Still, only a handful of countries have attempted to regulate lobbying, and most of these attempts are so weak and limited in their effect that it’s as though they did not exist.

As always, the lack of political will is an important factor, but not the only one to blame for ineffective regulation. In 2014, there is still no global consensus on who constitutes a lobbyist (Is it only paid professionals? Does it include in-house lobbyists as well as third party representatives?); what is considered lobbying (Should regulations cover grassroot organizing and public relations activity?); and who might be a target of lobbying (Is it only high level public officials or a broader range of civil servants?).

We’re now starting a dialogue to bring lobbying out of the shadows.

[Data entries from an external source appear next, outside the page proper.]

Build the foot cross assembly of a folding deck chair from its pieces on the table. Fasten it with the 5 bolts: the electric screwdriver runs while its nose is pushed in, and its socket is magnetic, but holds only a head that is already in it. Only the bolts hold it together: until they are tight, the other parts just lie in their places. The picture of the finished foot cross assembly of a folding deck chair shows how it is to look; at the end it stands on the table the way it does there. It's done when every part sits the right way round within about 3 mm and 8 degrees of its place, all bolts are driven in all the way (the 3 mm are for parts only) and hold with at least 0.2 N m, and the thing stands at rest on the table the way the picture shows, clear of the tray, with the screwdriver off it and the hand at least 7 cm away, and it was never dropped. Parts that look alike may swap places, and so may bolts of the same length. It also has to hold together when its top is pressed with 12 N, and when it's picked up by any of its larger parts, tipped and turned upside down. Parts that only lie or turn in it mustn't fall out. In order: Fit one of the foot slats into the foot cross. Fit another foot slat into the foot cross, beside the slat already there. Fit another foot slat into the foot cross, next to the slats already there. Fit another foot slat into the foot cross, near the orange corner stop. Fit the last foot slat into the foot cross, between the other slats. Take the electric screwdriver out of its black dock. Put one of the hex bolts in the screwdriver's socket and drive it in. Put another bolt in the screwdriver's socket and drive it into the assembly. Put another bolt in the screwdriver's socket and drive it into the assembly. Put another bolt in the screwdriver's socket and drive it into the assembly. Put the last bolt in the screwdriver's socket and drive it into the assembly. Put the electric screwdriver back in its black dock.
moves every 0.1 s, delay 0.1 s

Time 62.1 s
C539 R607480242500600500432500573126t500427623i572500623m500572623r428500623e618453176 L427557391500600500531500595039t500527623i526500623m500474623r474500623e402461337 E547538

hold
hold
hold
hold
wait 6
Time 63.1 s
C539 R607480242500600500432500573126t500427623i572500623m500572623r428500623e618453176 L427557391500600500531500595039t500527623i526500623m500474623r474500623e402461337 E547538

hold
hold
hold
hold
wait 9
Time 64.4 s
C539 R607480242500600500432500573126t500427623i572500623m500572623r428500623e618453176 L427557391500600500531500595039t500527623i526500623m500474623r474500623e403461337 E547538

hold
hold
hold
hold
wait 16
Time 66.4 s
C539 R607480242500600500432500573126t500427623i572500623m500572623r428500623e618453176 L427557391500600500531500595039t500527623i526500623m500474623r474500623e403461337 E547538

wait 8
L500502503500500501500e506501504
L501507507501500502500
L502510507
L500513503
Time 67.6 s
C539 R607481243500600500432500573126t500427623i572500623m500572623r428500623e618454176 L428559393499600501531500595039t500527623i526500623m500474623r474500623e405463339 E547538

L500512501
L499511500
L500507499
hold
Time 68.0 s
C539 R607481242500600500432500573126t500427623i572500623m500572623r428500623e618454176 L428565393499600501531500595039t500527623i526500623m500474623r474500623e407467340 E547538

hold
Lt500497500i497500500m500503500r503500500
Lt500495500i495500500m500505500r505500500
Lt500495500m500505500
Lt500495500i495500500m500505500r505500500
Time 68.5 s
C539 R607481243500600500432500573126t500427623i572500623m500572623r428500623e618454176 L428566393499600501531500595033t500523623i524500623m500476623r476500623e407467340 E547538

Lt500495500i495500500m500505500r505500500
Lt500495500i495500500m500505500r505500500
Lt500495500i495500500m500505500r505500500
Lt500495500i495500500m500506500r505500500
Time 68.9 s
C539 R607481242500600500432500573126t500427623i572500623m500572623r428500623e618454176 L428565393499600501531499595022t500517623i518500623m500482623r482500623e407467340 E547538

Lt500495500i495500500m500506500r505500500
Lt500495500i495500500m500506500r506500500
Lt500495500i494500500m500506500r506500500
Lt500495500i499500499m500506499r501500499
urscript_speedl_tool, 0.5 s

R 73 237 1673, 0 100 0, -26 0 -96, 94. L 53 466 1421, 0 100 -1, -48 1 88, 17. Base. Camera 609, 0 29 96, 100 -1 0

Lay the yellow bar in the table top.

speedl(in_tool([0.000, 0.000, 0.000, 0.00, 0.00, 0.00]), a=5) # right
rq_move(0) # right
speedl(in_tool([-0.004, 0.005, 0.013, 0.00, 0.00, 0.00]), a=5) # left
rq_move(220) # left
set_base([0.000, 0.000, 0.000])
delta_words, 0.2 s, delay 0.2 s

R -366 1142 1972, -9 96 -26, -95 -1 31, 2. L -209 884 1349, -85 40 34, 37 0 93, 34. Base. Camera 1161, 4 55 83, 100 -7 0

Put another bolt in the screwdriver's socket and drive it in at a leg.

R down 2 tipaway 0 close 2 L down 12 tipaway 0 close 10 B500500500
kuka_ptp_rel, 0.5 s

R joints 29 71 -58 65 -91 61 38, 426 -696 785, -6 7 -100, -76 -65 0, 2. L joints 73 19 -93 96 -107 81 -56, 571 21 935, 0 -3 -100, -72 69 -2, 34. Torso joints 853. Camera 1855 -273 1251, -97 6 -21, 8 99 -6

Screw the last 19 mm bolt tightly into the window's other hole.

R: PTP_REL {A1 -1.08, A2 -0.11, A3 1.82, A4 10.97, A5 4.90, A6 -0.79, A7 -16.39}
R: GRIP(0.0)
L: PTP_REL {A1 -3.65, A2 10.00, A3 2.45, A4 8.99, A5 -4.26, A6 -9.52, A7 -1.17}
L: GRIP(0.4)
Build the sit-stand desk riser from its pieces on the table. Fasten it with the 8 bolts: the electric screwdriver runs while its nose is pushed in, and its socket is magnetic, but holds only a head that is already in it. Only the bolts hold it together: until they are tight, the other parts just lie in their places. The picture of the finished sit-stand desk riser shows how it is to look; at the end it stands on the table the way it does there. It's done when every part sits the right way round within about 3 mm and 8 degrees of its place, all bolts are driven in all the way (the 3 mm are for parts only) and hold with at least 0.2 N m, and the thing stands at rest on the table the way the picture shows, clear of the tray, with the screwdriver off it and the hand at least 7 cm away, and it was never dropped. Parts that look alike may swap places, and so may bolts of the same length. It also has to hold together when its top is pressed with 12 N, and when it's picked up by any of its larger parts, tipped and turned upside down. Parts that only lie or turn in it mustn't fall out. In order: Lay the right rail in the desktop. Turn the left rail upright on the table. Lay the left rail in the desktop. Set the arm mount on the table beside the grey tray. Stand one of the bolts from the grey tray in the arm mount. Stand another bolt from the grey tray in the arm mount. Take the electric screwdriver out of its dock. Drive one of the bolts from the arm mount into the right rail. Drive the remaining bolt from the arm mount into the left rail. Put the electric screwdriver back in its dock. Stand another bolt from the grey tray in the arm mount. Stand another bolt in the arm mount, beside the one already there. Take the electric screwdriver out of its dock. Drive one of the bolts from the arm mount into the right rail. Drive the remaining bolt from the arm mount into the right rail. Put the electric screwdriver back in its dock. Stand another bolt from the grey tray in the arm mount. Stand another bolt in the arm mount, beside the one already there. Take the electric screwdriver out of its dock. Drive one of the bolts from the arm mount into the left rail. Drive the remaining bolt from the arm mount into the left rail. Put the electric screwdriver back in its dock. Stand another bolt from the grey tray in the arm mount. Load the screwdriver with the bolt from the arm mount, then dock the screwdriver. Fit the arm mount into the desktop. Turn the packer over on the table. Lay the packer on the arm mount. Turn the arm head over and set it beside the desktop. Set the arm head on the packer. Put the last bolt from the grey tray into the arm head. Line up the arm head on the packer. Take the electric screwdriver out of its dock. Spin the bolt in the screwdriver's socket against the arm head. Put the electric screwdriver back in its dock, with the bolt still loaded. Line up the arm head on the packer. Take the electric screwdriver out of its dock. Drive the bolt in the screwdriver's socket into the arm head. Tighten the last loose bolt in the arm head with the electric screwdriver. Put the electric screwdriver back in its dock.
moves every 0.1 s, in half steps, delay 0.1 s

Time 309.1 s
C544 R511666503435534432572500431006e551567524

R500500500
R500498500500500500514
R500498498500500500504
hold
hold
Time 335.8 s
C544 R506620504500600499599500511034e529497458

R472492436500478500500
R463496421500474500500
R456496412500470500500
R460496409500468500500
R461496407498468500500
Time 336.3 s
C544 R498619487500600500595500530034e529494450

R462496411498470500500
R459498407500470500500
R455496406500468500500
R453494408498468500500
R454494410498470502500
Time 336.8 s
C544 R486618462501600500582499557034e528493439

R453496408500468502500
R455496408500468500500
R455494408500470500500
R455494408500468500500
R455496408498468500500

The Sunlight Foundation, Access Info Europe, Transparency International and Open Knowledge are preparing a session at OKFestival to boost the conversation around lobbying transparency and gather evidence from the open government community that can guide our future reform efforts.

We believe that a clear and robust lobbying disclosure regime is essential to understanding the dynamics of politics. Opening up information about lobbying also allows civil society to create tools such as Influence Explorer and LobbyPlag, which enable others to convert lobbying information into meaningful narratives; evaluate, fact-check or counter political messages; and track business influence.

During the session, we want to hear more about the challenges activists face when trying to introduce lobbying regulation and how they think lobbying should be defined. We will showcase transparency projects that try to translate lobbying into stories average citizens can relate to. We are planning to talk about how to better advocate for lobbying data, how to translate the information that’s available and how to connect the dots about the influence industry without reliable government data. The session will introduce and discuss ongoing efforts to create globally applicable principles for definitions, disclosure and enforcement, and touch base on advocacy campaigns that proved successful.

There is real need for learning and coordination around the ways in which countries can promote better lobbying disclosure norms. Our hope is this session will result in stronger civil society activities around the issue, and that we can form a network of transparency watchdogs and open government activists who will coordinate and support reform. You don’t have to be an expert in lobbying regulation to attend — we want to begin a dialogue that fits the needs and challenges of a broader segment of this community.